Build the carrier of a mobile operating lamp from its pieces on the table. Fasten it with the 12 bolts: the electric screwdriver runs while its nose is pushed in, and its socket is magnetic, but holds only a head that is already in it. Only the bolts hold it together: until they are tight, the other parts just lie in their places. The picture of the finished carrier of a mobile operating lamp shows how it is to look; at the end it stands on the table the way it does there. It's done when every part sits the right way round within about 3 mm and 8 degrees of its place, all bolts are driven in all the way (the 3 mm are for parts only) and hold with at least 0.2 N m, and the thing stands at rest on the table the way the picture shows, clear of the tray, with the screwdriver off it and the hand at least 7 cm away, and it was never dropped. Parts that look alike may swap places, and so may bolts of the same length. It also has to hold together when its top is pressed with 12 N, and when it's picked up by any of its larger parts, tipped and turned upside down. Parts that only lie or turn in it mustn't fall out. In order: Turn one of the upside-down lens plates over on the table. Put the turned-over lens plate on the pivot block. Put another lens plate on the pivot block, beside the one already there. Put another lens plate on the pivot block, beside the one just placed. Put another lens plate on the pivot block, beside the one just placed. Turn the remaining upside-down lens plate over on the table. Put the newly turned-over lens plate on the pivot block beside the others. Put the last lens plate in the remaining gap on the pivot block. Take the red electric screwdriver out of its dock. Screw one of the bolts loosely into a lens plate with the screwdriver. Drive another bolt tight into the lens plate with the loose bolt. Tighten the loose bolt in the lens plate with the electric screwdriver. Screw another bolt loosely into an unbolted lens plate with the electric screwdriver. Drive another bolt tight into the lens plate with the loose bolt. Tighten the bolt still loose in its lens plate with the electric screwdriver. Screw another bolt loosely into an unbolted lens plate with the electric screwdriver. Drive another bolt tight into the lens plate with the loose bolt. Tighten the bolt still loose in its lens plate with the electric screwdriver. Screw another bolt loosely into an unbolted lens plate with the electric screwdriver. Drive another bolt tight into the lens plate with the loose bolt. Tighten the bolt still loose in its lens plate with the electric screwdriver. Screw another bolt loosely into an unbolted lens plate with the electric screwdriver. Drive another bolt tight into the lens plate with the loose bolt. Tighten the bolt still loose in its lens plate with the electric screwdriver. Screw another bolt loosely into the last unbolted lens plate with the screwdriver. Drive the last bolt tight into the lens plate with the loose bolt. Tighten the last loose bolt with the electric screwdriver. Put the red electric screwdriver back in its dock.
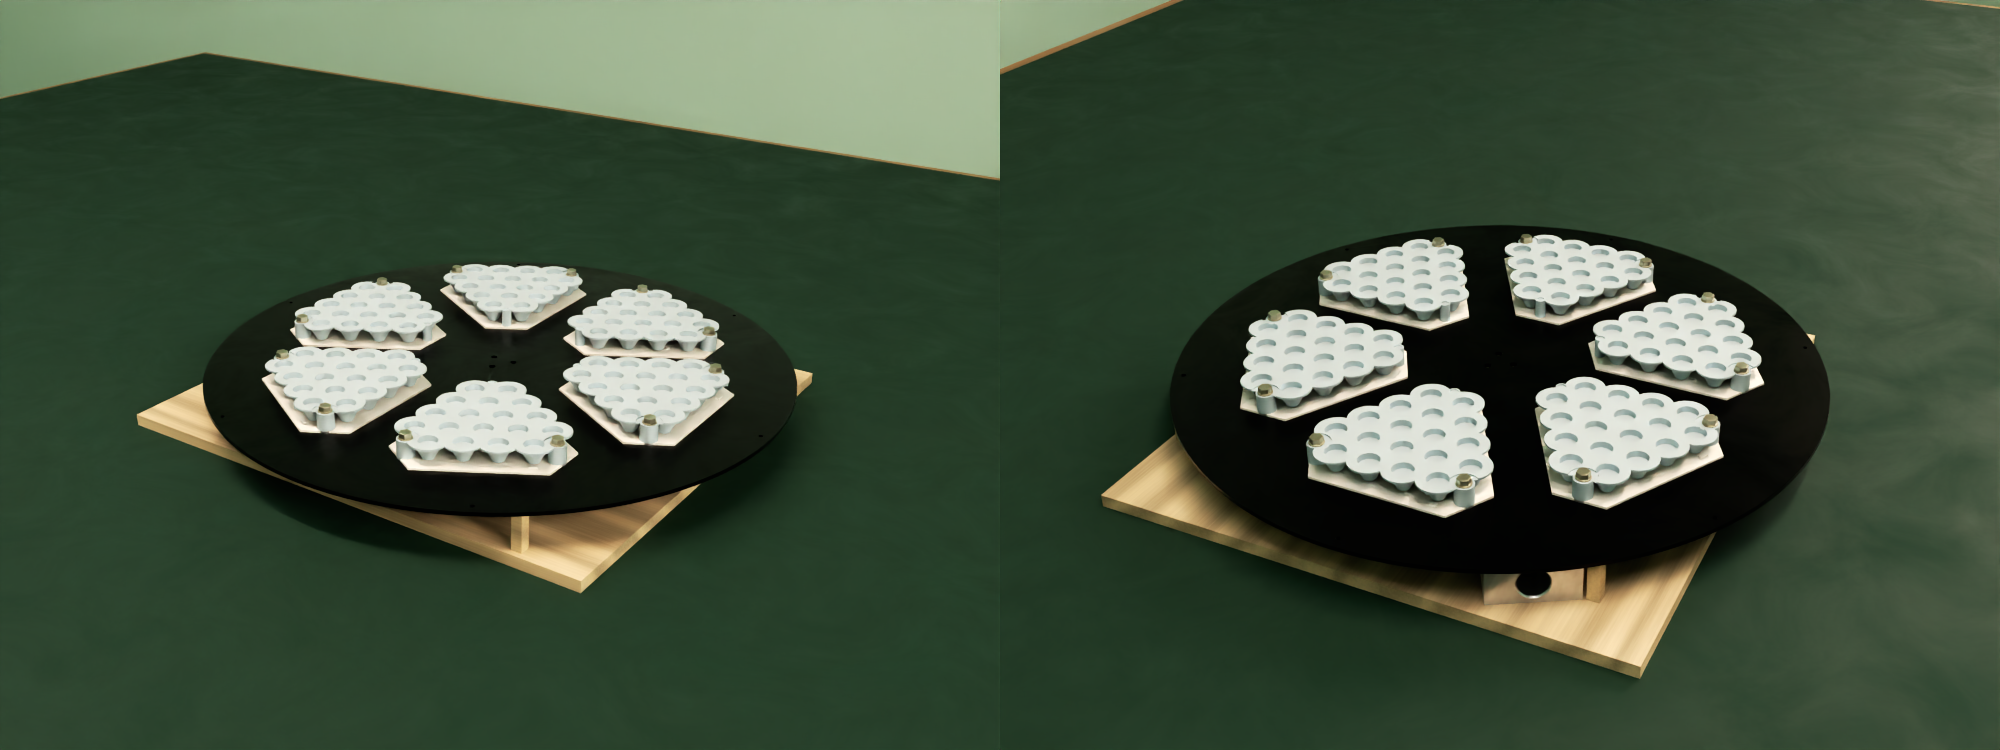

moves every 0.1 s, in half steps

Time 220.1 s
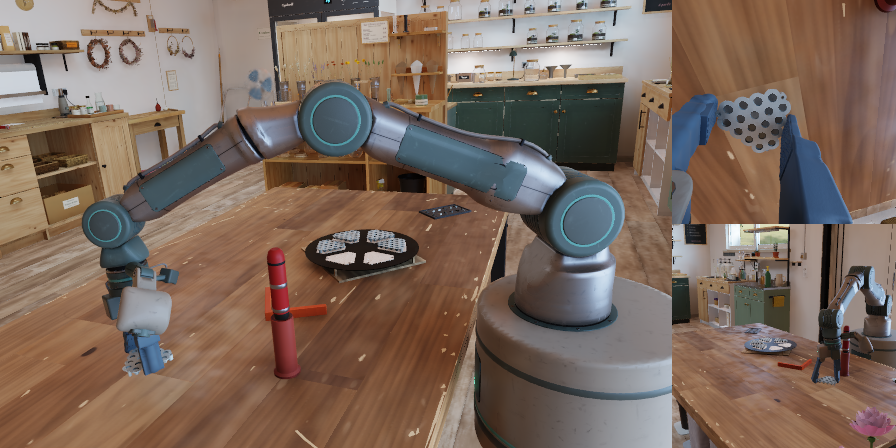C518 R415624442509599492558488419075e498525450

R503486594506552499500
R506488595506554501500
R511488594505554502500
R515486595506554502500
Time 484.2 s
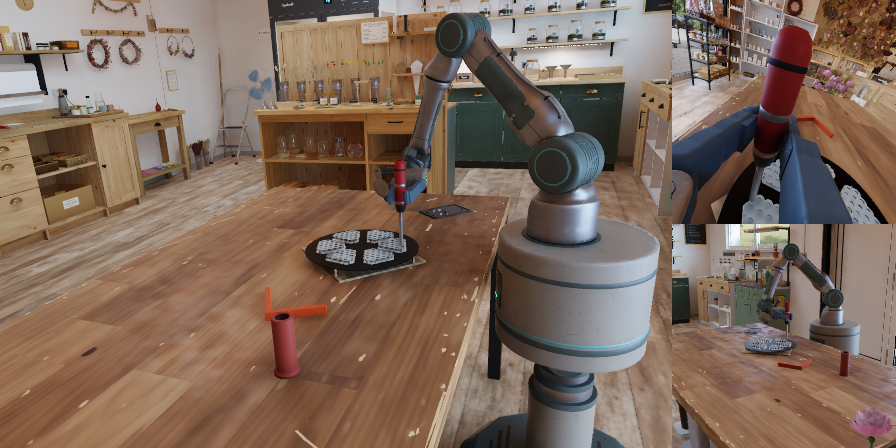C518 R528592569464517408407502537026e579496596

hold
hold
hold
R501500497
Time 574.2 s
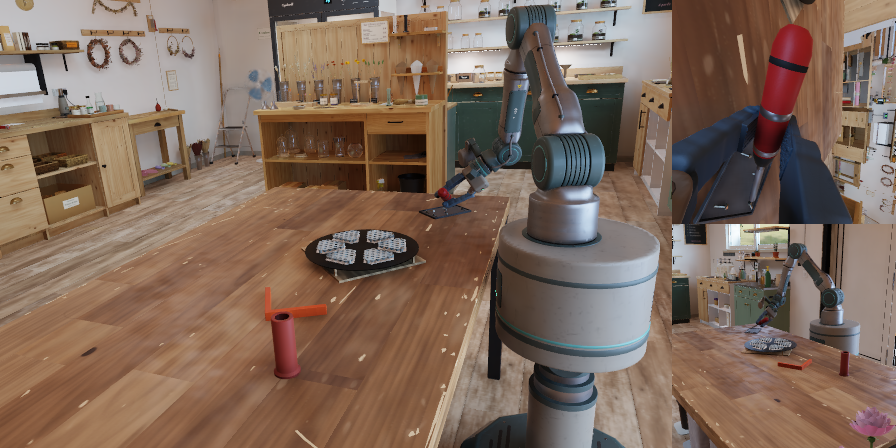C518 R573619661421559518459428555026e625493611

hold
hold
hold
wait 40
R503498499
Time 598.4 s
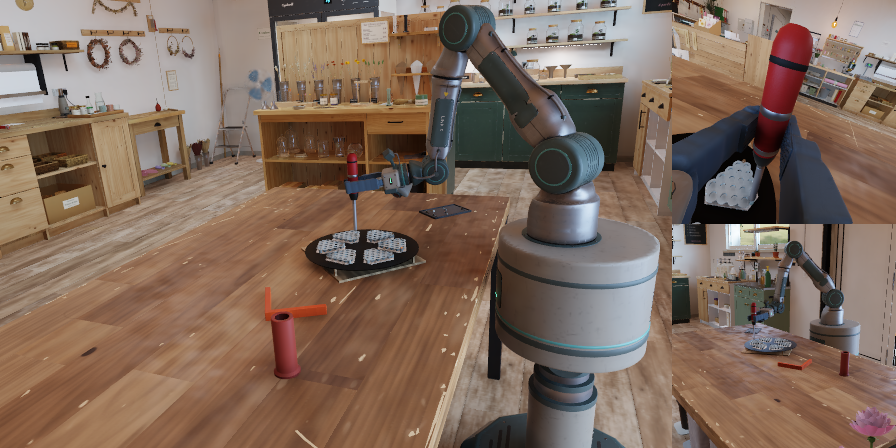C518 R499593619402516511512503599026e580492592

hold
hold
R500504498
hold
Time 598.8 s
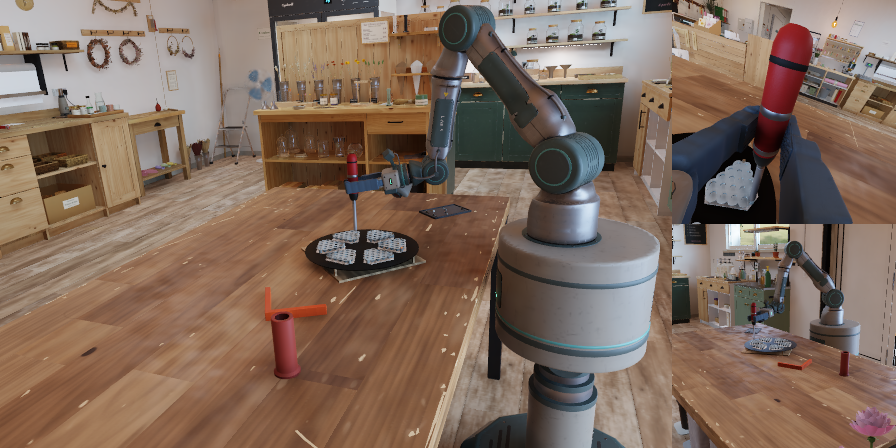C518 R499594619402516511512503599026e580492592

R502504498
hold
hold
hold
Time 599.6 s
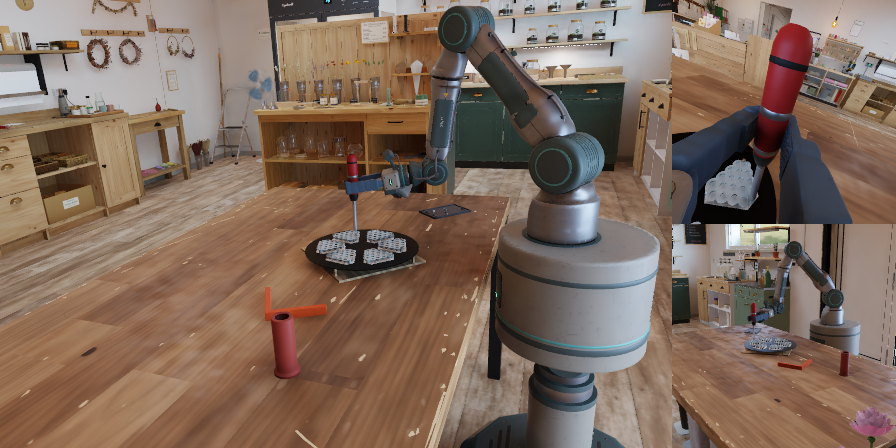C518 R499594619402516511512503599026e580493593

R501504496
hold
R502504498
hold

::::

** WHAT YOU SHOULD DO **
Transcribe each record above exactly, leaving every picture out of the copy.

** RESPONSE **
Build the carrier of a mobile operating lamp from its pieces on the table. Fasten it with the 12 bolts: the electric screwdriver runs while its nose is pushed in, and its socket is magnetic, but holds only a head that is already in it. Only the bolts hold it together: until they are tight, the other parts just lie in their places. The picture of the finished carrier of a mobile operating lamp shows how it is to look; at the end it stands on the table the way it does there. It's done when every part sits the right way round within about 3 mm and 8 degrees of its place, all bolts are driven in all the way (the 3 mm are for parts only) and hold with at least 0.2 N m, and the thing stands at rest on the table the way the picture shows, clear of the tray, with the screwdriver off it and the hand at least 7 cm away, and it was never dropped. Parts that look alike may swap places, and so may bolts of the same length. It also has to hold together when its top is pressed with 12 N, and when it's picked up by any of its larger parts, tipped and turned upside down. Parts that only lie or turn in it mustn't fall out. In order: Turn one of the upside-down lens plates over on the table. Put the turned-over lens plate on the pivot block. Put another lens plate on the pivot block, beside the one already there. Put another lens plate on the pivot block, beside the one just placed. Put another lens plate on the pivot block, beside the one just placed. Turn the remaining upside-down lens plate over on the table. Put the newly turned-over lens plate on the pivot block beside the others. Put the last lens plate in the remaining gap on the pivot block. Take the red electric screwdriver out of its dock. Screw one of the bolts loosely into a lens plate with the screwdriver. Drive another bolt tight into the lens plate with the loose bolt. Tighten the loose bolt in the lens plate with the electric screwdriver. Screw another bolt loosely into an unbolted lens plate with the electric screwdriver. Drive another bolt tight into the lens plate with the loose bolt. Tighten the bolt still loose in its lens plate with the electric screwdriver. Screw another bolt loosely into an unbolted lens plate with the electric screwdriver. Drive another bolt tight into the lens plate with the loose bolt. Tighten the bolt still loose in its lens plate with the electric screwdriver. Screw another bolt loosely into an unbolted lens plate with the electric screwdriver. Drive another bolt tight into the lens plate with the loose bolt. Tighten the bolt still loose in its lens plate with the electric screwdriver. Screw another bolt loosely into an unbolted lens plate with the electric screwdriver. Drive another bolt tight into the lens plate with the loose bolt. Tighten the bolt still loose in its lens plate with the electric screwdriver. Screw another bolt loosely into the last unbolted lens plate with the screwdriver. Drive the last bolt tight into the lens plate with the loose bolt. Tighten the last loose bolt with the electric screwdriver. Put the red electric screwdriver back in its dock.

moves every 0.1 s, in half steps

Time 220.1 s
C518 R415624442509599492558488419075e498525450

R503486594506552499500
R506488595506554501500
R511488594505554502500
R515486595506554502500
Time 484.2 s
C518 R528592569464517408407502537026e579496596

hold
hold
hold
R501500497
Time 574.2 s
C518 R573619661421559518459428555026e625493611

hold
hold
hold
wait 40
R503498499
Time 598.4 s
C518 R499593619402516511512503599026e580492592

hold
hold
R500504498
hold
Time 598.8 s
C518 R499594619402516511512503599026e580492592

R502504498
hold
hold
hold
Time 599.6 s
C518 R499594619402516511512503599026e580493593

R501504496
hold
R502504498
hold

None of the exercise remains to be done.